For reasons stated above, defendants’ motion for summary judgment (Docket Entry # 28) is ALLOWED as to Count VIII and otherwise DENIED. The parties shall advise this court within 30 days of the date of this Order as to the prospect of entering into a stipulation dismissing Counts TV and V as to BAC. 
      
      . Count X also asserts a breach of an implied covenant of good faith and fair dealing claim against CETCO based on plaintiff's employment contract with CETCO.
     
      
      . The parties stipulated to the dismissal of this count as to defendant Francois Carrette. (Docket Entry #36).
     
      
      . The parties stipulated to the dismissal of this count as to defendant Francois Carrette. (Docket Entry #36).
     
      
      . The parties stipulated to the dismissal of Count VI for conspiracy. (Docket Entry # 36).
     
      
      . Page ten of this deposition is missing from the record.
     
      
      . With respect to the UTICA office, the February 19, 1991, facsimile states: “[W]e have ceased operations [at the UITCA office] as a full branch ... We will continue our attempts to sell services in the Utica area and may have the opportunity to reopen the branch if enough work can be procured." (Docket Entry # 1, Ex.
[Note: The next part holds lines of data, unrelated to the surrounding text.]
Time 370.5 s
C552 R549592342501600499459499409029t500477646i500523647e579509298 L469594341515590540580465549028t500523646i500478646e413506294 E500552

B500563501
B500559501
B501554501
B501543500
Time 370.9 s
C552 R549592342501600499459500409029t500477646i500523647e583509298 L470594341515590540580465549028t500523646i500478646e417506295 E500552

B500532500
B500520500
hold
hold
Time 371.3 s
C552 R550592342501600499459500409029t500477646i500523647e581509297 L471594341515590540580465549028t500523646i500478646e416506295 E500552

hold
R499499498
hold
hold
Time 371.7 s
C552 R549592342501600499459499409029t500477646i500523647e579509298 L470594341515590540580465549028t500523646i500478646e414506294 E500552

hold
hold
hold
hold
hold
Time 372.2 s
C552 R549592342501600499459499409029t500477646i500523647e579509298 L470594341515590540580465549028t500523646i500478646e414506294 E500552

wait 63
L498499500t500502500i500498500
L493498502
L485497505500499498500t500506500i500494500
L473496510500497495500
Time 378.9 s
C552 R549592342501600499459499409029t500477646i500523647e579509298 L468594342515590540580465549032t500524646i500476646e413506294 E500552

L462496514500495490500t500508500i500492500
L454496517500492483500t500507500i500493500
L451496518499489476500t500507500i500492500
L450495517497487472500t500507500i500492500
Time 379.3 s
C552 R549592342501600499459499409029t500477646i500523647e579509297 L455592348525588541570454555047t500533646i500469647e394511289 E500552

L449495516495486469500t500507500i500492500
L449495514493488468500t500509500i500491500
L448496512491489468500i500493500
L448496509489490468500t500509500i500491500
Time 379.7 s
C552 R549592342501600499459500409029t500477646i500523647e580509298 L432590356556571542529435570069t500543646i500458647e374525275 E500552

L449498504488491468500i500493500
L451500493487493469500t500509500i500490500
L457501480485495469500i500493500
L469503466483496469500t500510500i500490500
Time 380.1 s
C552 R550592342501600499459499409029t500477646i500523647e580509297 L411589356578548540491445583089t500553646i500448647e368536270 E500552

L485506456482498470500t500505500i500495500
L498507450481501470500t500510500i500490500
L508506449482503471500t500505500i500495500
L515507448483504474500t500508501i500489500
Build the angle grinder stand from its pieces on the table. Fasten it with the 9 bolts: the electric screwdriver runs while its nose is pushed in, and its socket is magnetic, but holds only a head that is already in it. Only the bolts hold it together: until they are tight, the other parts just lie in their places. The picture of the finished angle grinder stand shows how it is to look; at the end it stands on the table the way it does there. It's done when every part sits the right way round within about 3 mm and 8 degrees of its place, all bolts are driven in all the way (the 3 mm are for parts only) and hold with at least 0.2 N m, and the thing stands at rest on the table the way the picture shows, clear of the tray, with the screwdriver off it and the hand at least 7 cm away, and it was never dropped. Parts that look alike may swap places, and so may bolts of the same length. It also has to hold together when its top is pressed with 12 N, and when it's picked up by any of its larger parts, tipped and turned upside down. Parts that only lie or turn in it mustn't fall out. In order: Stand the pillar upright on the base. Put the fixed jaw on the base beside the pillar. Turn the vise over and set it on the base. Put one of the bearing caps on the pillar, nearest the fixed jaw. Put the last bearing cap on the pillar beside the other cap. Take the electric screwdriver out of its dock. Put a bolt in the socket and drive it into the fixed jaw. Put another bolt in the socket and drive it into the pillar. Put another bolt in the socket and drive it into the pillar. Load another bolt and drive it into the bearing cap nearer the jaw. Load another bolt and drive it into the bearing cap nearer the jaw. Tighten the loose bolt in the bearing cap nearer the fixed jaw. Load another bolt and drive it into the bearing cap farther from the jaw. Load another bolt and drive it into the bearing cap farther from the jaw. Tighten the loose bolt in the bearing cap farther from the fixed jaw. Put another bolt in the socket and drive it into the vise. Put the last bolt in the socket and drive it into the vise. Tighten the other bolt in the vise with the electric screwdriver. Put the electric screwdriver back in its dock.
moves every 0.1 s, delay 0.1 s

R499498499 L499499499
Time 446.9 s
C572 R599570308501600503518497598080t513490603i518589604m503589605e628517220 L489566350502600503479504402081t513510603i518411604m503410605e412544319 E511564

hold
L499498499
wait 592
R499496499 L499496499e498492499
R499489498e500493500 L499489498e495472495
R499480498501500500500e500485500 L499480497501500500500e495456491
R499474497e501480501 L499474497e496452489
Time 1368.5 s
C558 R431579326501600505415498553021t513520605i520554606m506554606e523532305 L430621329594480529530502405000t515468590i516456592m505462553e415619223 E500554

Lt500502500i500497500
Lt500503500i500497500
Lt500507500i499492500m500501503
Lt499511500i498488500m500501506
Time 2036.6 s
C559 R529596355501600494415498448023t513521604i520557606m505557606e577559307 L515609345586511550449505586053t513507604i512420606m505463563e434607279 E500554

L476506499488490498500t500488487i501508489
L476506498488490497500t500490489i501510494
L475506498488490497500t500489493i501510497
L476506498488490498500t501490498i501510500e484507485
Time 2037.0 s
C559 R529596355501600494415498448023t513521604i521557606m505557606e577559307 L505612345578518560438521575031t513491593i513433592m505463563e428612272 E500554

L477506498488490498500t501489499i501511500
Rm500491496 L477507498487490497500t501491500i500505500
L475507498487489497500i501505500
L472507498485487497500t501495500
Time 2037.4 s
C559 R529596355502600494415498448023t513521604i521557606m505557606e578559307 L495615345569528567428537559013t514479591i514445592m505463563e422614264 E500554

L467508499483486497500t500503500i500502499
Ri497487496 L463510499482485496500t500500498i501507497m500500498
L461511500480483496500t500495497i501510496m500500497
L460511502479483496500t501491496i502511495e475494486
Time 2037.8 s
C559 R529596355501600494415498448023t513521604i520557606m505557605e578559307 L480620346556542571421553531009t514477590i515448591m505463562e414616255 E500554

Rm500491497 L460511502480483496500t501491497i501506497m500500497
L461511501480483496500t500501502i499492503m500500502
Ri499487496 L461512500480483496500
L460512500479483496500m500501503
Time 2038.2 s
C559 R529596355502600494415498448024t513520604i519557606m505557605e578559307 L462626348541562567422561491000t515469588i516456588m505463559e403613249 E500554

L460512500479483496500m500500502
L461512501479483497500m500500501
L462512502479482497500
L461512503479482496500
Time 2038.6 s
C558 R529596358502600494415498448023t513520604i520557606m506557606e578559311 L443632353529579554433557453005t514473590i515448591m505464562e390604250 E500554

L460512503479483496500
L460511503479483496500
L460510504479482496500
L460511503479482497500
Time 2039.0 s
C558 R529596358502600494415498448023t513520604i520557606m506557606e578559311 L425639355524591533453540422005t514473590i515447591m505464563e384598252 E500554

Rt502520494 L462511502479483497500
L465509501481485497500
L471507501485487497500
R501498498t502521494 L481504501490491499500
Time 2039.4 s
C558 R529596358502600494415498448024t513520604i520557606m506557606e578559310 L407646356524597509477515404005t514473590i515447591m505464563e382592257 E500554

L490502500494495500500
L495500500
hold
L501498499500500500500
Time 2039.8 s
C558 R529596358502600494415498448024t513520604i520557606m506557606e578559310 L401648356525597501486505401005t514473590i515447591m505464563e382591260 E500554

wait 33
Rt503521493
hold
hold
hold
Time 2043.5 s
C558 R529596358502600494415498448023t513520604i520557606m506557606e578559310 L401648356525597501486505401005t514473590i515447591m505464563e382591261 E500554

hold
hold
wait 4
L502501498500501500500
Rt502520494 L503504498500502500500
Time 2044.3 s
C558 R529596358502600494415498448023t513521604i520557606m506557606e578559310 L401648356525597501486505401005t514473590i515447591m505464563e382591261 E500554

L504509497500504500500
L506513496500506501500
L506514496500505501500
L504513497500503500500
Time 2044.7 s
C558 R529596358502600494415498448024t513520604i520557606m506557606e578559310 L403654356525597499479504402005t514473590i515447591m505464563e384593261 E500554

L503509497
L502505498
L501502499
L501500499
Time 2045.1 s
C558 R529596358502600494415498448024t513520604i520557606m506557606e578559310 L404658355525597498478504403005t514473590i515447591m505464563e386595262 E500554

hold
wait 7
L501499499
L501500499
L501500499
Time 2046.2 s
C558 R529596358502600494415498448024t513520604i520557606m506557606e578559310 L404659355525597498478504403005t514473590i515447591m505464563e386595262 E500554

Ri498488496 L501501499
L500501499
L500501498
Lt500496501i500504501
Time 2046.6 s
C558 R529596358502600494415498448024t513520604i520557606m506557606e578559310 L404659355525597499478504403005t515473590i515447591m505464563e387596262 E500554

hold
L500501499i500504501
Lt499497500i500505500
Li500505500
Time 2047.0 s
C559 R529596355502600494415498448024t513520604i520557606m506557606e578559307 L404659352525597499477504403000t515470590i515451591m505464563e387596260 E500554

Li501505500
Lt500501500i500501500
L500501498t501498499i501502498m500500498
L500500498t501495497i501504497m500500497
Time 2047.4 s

A).
     
      
      . Rule 56(c), Fed.R.Civ.P., sets forth the following standard for entry of summary judgment: if the pleadings, depositions, answers to interrogatories, and admissions on file, together with the affidavits, if any, show that there is no genuine issue as to any material fact and that the moving party is entitled to a judgment as a matter of law.
     
      
      . Absence of such authority or a motion to renew defendants' summary judgment motion with respect to the statute of frauds issue within 30 days of the date of this Order shall constitute a waiver of this argument.
     
      
      . Nor does this statement constitute inadmissible hearsay inasmuch as this statement would be offered to prove Crandlemere's state of mind or motive under Rule 803(3), F.R.E. •
     
      
      . In fact, plaintiff’s memoranda (Docket Entry ## 38 & 42) maintain that the sole claim against BAC is under Count IX for breach of fiduciary duty. The amended complaint (Docket Entry # 23), however, states that Counts IV and V are brought against BAC. Although the joint stipulation (Docket Entry #36) dismisses these counts as to defendant Francois Carrett, no mention is made as to BAC.
     
      
      . According to the representations of the parties and the record, plaintiff apparently owned an estimated 2% of CETCO shares worth, at the higher buy back price of $4.00 per share, approximately $90,000.00. (Docket Entry # 34, p. 25; Docket Entry #38, p. 5; Docket Entry #31, Ex. A, p. 126).
     
      
      . The existence and content of the oral promise, as previously discussed, is a genuine issue of material fact.